They fell back on some admittedly unscientific cliches.
"It knocked our socks off!" admitted Edward Churchwell of the University of Wisconsin, who is also principal investigator for GLIMPSE, the Galactic Legacy Infrared Mid-Plane Survey Extraordinaire. That, I am told, is a serious enterprise, despite the goofy name.
Obviously, Churchwell and his fellow glimpsers had gotten quite an eyeful. "We were really excited," he declared.
Compared to many of his colleagues, astronomer Dan Watson of the University of Rochester was pretty open about the major astronomical reassessment on the horizon now.
"The object is only a million years old," Watson said of Goo-Goo. "That probably makes it the youngest planet that we've ever seen, and young enough that it really causes problems for the major theories of planetary formation."

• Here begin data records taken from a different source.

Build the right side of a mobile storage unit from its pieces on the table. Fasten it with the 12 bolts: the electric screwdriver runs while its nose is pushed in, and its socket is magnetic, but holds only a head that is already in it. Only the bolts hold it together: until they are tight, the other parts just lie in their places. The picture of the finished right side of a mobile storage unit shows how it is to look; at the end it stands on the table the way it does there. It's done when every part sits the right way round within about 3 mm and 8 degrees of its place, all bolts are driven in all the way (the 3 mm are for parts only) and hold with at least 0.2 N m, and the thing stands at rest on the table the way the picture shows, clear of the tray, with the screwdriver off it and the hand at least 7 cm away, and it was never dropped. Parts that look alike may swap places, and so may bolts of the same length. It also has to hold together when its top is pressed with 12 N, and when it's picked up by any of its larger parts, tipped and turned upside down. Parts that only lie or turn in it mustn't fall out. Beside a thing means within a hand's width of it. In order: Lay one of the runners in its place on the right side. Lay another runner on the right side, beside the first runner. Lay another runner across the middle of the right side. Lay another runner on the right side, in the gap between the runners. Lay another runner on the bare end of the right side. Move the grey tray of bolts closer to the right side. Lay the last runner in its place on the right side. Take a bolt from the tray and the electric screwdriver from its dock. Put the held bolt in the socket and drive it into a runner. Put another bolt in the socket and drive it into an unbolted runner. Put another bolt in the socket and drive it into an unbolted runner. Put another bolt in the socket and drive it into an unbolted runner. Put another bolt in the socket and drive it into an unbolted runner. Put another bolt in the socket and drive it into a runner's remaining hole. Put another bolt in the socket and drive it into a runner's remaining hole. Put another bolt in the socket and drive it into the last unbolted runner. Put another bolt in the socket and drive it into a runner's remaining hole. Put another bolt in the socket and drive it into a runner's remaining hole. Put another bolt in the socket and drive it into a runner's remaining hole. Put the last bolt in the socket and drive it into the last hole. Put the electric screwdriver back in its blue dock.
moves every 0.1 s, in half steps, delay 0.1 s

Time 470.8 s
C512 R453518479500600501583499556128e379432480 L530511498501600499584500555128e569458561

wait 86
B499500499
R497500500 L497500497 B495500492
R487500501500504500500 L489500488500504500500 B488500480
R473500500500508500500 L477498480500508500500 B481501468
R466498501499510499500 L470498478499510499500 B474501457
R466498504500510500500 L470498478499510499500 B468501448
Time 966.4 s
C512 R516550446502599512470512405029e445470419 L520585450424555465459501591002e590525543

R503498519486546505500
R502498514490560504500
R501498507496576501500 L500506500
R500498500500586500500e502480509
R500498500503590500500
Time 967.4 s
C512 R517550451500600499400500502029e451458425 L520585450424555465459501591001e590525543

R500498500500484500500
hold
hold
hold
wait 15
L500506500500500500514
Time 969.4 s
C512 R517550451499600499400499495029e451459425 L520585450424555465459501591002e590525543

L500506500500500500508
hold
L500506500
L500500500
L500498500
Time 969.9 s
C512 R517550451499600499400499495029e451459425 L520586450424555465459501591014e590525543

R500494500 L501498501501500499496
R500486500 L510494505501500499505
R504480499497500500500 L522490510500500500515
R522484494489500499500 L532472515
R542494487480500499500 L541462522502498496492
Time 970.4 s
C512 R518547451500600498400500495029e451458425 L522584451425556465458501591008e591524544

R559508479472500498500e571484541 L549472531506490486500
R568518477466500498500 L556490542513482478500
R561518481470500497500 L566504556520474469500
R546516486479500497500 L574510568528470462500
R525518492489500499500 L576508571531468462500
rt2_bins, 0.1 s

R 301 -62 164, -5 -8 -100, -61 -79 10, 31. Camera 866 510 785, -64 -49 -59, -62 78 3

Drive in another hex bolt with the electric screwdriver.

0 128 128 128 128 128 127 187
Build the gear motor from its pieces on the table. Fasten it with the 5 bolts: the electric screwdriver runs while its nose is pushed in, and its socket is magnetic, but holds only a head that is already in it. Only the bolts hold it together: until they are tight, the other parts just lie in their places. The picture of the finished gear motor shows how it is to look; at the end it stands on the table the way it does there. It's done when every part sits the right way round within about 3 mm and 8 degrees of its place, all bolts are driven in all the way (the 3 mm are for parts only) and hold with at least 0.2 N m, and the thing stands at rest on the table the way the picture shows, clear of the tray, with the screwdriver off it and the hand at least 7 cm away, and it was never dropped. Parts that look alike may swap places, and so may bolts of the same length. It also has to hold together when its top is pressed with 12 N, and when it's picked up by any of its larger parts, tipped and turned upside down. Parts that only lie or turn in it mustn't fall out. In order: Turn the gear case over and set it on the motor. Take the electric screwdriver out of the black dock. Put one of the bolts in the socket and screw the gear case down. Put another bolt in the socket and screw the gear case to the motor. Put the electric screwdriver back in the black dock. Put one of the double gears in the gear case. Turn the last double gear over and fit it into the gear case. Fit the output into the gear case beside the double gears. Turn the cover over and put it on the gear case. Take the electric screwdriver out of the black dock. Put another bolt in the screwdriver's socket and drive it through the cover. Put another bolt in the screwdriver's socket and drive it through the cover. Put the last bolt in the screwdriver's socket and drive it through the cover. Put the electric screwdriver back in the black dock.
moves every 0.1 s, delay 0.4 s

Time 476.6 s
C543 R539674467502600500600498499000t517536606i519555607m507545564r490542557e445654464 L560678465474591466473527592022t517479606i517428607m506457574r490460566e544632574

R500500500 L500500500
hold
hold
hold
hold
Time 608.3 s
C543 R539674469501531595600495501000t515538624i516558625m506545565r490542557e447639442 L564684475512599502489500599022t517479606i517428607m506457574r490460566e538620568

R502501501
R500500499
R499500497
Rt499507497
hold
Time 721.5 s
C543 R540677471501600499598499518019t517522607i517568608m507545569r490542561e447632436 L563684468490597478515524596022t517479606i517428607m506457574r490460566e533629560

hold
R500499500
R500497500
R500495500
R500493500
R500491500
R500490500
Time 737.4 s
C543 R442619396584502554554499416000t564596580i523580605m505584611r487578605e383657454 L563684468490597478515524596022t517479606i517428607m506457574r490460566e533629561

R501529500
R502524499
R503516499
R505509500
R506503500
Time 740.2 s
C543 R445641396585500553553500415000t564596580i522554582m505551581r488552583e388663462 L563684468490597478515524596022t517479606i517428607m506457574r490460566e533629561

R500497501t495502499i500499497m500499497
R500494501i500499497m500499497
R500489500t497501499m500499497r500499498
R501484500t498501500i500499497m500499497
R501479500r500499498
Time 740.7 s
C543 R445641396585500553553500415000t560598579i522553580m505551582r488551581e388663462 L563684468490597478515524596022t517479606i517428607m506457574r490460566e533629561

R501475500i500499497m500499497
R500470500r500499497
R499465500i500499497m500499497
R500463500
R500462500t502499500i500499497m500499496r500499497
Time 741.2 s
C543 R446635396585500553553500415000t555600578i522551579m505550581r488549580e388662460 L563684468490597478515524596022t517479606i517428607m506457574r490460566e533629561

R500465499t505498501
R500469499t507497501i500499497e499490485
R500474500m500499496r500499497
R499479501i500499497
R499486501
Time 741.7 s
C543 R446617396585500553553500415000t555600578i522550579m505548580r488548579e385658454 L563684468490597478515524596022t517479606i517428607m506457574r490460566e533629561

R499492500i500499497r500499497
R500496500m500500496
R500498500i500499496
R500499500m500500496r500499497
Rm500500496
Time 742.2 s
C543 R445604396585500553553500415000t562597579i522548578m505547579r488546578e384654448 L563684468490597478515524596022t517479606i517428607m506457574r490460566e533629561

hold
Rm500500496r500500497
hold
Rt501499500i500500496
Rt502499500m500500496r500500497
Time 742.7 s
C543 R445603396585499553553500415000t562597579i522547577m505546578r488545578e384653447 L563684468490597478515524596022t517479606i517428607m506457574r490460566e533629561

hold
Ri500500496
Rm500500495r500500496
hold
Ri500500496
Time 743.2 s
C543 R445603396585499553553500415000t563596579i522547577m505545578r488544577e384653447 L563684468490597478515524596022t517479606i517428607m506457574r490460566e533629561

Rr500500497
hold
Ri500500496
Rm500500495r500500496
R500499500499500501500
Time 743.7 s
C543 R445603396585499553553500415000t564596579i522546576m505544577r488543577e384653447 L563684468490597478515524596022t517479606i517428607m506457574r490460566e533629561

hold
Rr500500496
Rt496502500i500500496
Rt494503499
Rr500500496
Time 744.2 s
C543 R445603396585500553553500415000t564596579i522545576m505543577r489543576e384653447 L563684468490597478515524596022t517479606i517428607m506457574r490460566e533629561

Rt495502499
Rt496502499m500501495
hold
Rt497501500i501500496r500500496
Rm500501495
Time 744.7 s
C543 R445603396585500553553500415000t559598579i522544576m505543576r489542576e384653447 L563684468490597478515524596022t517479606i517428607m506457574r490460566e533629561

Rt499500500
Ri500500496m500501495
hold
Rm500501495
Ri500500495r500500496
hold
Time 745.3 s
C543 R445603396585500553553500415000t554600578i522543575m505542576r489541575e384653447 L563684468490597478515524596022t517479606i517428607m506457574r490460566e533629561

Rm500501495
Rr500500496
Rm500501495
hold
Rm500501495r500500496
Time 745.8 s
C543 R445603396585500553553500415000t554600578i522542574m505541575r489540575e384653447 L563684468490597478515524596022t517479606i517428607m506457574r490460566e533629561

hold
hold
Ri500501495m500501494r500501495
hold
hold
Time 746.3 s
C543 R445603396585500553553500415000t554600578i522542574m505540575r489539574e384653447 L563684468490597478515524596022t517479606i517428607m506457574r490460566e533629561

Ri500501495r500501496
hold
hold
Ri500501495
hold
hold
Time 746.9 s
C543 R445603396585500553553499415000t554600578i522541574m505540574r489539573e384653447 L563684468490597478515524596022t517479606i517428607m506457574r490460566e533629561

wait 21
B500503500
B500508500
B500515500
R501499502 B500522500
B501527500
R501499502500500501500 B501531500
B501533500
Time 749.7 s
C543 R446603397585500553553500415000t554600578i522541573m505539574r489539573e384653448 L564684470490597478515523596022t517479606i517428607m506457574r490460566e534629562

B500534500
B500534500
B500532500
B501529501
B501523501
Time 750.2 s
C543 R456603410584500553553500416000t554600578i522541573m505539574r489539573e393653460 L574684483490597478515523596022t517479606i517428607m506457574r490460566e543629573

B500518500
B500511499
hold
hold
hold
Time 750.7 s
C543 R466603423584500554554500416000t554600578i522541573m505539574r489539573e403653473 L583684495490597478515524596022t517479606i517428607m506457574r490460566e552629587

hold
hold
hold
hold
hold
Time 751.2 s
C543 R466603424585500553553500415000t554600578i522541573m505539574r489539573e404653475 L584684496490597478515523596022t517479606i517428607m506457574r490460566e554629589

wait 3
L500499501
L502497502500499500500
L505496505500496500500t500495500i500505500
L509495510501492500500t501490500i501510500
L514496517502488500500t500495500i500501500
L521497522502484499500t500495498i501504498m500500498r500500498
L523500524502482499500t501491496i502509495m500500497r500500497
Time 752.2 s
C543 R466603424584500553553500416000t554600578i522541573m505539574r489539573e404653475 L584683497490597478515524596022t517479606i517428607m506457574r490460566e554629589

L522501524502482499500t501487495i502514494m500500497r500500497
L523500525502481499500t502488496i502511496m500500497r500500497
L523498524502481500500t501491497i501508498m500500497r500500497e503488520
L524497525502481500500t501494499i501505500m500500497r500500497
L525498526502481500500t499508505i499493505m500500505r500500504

"I expect Spitzer will discover many more of these important objects, each one a unique laboratory," said Anne Kinney, director of the Astronomy and Physics Division of the Office of Space Science at NASA Headquarters in Washington. She was speaking, of course, about the powerful NASA telescope, not the New York State attorney general, although both of them do have far-and-wide ambitions they have only begun to achieve.
So what's next for Goo-Goo?
What's next for the shaken field of astronomy?
And what's next for those of us asking, "How on Earth did we get here?"
I'll get back to you on that, as soon as those weapons of mass destruction turn up.